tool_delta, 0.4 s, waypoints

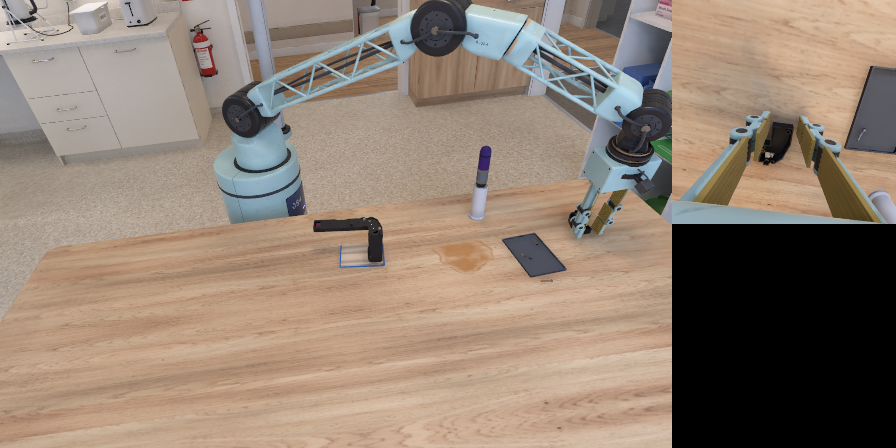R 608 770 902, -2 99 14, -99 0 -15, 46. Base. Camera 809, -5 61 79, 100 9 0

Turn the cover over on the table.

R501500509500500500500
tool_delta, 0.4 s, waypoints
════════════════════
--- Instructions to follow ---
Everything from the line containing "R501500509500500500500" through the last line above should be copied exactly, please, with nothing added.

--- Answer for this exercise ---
R501500509500500500500
tool_delta, 0.4 s, waypoints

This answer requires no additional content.